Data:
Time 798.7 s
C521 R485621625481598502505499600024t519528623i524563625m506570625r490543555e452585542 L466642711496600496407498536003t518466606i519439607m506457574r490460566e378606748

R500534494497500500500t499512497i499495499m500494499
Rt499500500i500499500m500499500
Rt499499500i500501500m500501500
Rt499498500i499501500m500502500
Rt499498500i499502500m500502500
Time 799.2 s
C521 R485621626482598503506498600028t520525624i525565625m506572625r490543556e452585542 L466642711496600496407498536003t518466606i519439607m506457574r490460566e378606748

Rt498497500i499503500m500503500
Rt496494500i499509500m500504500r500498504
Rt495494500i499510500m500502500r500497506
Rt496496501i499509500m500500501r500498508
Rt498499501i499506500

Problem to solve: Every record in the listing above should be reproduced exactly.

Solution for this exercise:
Time 798.7 s
C521 R485621625481598502505499600024t519528623i524563625m506570625r490543555e452585542 L466642711496600496407498536003t518466606i519439607m506457574r490460566e378606748

R500534494497500500500t499512497i499495499m500494499
Rt499500500i500499500m500499500
Rt499499500i500501500m500501500
Rt499498500i499501500m500502500
Rt499498500i499502500m500502500
Time 799.2 s
C521 R485621626482598503506498600028t520525624i525565625m506572625r490543556e452585542 L466642711496600496407498536003t518466606i519439607m506457574r490460566e378606748

Rt498497500i499503500m500503500
Rt496494500i499509500m500504500r500498504
Rt495494500i499510500m500502500r500497506
Rt496496501i499509500m500500501r500498508
Rt498499501i499506500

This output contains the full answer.